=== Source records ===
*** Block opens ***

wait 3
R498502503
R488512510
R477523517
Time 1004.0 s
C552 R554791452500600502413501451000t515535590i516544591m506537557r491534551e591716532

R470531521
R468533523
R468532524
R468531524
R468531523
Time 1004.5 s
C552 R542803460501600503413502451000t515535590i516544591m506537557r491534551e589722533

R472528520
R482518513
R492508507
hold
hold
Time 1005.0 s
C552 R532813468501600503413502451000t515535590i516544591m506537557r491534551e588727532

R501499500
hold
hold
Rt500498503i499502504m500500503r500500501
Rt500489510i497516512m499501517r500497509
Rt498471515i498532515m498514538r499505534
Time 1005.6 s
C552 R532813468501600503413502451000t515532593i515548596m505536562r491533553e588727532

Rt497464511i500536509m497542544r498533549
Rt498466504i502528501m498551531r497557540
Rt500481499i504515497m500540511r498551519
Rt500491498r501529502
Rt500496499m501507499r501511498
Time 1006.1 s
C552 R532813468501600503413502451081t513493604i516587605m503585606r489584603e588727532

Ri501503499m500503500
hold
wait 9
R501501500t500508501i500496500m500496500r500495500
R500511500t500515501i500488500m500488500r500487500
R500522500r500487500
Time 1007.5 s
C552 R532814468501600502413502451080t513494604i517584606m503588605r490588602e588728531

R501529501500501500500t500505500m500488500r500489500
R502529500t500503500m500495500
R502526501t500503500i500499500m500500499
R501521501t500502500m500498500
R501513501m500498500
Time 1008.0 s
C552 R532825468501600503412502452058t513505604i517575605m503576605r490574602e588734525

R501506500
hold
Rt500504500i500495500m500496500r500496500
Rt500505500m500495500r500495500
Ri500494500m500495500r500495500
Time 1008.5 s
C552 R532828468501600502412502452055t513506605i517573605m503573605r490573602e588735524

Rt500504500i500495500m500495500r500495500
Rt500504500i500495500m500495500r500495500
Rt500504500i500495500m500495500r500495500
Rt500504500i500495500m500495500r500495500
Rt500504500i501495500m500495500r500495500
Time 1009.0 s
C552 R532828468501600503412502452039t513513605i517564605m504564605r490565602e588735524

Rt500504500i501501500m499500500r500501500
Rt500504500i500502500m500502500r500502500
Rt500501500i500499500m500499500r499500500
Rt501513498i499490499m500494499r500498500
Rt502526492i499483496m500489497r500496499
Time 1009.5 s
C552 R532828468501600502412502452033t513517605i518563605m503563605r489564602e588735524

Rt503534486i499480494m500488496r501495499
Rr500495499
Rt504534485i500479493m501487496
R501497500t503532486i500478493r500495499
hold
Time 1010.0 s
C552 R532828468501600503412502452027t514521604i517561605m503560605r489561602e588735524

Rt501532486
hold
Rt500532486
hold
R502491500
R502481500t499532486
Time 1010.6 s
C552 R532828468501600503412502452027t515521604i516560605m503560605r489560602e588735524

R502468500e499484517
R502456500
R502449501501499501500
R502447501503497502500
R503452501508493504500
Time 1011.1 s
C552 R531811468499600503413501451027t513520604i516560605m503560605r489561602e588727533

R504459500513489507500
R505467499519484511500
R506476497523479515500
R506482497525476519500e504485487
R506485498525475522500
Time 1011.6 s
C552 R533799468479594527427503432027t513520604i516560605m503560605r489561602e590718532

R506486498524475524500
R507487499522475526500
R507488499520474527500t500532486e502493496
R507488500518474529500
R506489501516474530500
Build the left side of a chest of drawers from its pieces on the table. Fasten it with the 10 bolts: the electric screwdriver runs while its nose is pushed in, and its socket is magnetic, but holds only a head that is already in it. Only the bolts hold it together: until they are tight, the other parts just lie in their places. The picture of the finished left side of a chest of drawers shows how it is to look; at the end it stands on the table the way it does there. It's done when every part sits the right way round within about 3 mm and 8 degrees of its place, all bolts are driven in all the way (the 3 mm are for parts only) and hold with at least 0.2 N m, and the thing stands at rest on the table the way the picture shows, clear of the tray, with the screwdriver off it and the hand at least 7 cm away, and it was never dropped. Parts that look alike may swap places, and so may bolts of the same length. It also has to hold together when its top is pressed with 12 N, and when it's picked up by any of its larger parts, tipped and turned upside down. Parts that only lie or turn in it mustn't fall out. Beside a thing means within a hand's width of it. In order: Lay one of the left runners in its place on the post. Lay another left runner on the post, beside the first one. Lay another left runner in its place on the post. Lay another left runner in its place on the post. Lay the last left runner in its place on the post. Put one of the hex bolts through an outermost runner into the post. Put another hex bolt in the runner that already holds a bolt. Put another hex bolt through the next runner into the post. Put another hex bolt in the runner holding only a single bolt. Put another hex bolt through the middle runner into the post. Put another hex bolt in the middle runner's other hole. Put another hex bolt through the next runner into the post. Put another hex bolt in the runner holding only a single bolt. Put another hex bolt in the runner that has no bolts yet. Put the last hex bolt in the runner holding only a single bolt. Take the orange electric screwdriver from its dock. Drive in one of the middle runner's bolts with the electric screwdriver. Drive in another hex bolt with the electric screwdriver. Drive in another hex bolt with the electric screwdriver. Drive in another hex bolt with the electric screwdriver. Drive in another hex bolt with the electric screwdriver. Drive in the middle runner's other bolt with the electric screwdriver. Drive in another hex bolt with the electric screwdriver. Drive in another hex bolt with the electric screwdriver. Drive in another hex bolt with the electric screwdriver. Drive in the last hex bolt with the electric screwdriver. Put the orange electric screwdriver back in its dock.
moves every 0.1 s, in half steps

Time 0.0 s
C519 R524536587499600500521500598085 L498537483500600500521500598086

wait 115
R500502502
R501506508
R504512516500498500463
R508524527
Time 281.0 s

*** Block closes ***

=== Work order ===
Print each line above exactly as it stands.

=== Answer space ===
wait 3
R498502503
R488512510
R477523517
Time 1004.0 s
C552 R554791452500600502413501451000t515535590i516544591m506537557r491534551e591716532

R470531521
R468533523
R468532524
R468531524
R468531523
Time 1004.5 s
C552 R542803460501600503413502451000t515535590i516544591m506537557r491534551e589722533

R472528520
R482518513
R492508507
hold
hold
Time 1005.0 s
C552 R532813468501600503413502451000t515535590i516544591m506537557r491534551e588727532

R501499500
hold
hold
Rt500498503i499502504m500500503r500500501
Rt500489510i497516512m499501517r500497509
Rt498471515i498532515m498514538r499505534
Time 1005.6 s
C552 R532813468501600503413502451000t515532593i515548596m505536562r491533553e588727532

Rt497464511i500536509m497542544r498533549
Rt498466504i502528501m498551531r497557540
Rt500481499i504515497m500540511r498551519
Rt500491498r501529502
Rt500496499m501507499r501511498
Time 1006.1 s
C552 R532813468501600503413502451081t513493604i516587605m503585606r489584603e588727532

Ri501503499m500503500
hold
wait 9
R501501500t500508501i500496500m500496500r500495500
R500511500t500515501i500488500m500488500r500487500
R500522500r500487500
Time 1007.5 s
C552 R532814468501600502413502451080t513494604i517584606m503588605r490588602e588728531

R501529501500501500500t500505500m500488500r500489500
R502529500t500503500m500495500
R502526501t500503500i500499500m500500499
R501521501t500502500m500498500
R501513501m500498500
Time 1008.0 s
C552 R532825468501600503412502452058t513505604i517575605m503576605r490574602e588734525

R501506500
hold
Rt500504500i500495500m500496500r500496500
Rt500505500m500495500r500495500
Ri500494500m500495500r500495500
Time 1008.5 s
C552 R532828468501600502412502452055t513506605i517573605m503573605r490573602e588735524

Rt500504500i500495500m500495500r500495500
Rt500504500i500495500m500495500r500495500
Rt500504500i500495500m500495500r500495500
Rt500504500i500495500m500495500r500495500
Rt500504500i501495500m500495500r500495500
Time 1009.0 s
C552 R532828468501600503412502452039t513513605i517564605m504564605r490565602e588735524

Rt500504500i501501500m499500500r500501500
Rt500504500i500502500m500502500r500502500
Rt500501500i500499500m500499500r499500500
Rt501513498i499490499m500494499r500498500
Rt502526492i499483496m500489497r500496499
Time 1009.5 s
C552 R532828468501600502412502452033t513517605i518563605m503563605r489564602e588735524

Rt503534486i499480494m500488496r501495499
Rr500495499
Rt504534485i500479493m501487496
R501497500t503532486i500478493r500495499
hold
Time 1010.0 s
C552 R532828468501600503412502452027t514521604i517561605m503560605r489561602e588735524

Rt501532486
hold
Rt500532486
hold
R502491500
R502481500t499532486
Time 1010.6 s
C552 R532828468501600503412502452027t515521604i516560605m503560605r489560602e588735524

R502468500e499484517
R502456500
R502449501501499501500
R502447501503497502500
R503452501508493504500
Time 1011.1 s
C552 R531811468499600503413501451027t513520604i516560605m503560605r489561602e588727533

R504459500513489507500
R505467499519484511500
R506476497523479515500
R506482497525476519500e504485487
R506485498525475522500
Time 1011.6 s
C552 R533799468479594527427503432027t513520604i516560605m503560605r489561602e590718532

R506486498524475524500
R507487499522475526500
R507488499520474527500t500532486e502493496
R507488500518474529500
R506489501516474530500
Build the left side of a chest of drawers from its pieces on the table. Fasten it with the 10 bolts: the electric screwdriver runs while its nose is pushed in, and its socket is magnetic, but holds only a head that is already in it. Only the bolts hold it together: until they are tight, the other parts just lie in their places. The picture of the finished left side of a chest of drawers shows how it is to look; at the end it stands on the table the way it does there. It's done when every part sits the right way round within about 3 mm and 8 degrees of its place, all bolts are driven in all the way (the 3 mm are for parts only) and hold with at least 0.2 N m, and the thing stands at rest on the table the way the picture shows, clear of the tray, with the screwdriver off it and the hand at least 7 cm away, and it was never dropped. Parts that look alike may swap places, and so may bolts of the same length. It also has to hold together when its top is pressed with 12 N, and when it's picked up by any of its larger parts, tipped and turned upside down. Parts that only lie or turn in it mustn't fall out. Beside a thing means within a hand's width of it. In order: Lay one of the left runners in its place on the post. Lay another left runner on the post, beside the first one. Lay another left runner in its place on the post. Lay another left runner in its place on the post. Lay the last left runner in its place on the post. Put one of the hex bolts through an outermost runner into the post. Put another hex bolt in the runner that already holds a bolt. Put another hex bolt through the next runner into the post. Put another hex bolt in the runner holding only a single bolt. Put another hex bolt through the middle runner into the post. Put another hex bolt in the middle runner's other hole. Put another hex bolt through the next runner into the post. Put another hex bolt in the runner holding only a single bolt. Put another hex bolt in the runner that has no bolts yet. Put the last hex bolt in the runner holding only a single bolt. Take the orange electric screwdriver from its dock. Drive in one of the middle runner's bolts with the electric screwdriver. Drive in another hex bolt with the electric screwdriver. Drive in another hex bolt with the electric screwdriver. Drive in another hex bolt with the electric screwdriver. Drive in another hex bolt with the electric screwdriver. Drive in the middle runner's other bolt with the electric screwdriver. Drive in another hex bolt with the electric screwdriver. Drive in another hex bolt with the electric screwdriver. Drive in another hex bolt with the electric screwdriver. Drive in the last hex bolt with the electric screwdriver. Put the orange electric screwdriver back in its dock.
moves every 0.1 s, in half steps

Time 0.0 s
C519 R524536587499600500521500598085 L498537483500600500521500598086

wait 115
R500502502
R501506508
R504512516500498500463
R508524527
Time 281.0 s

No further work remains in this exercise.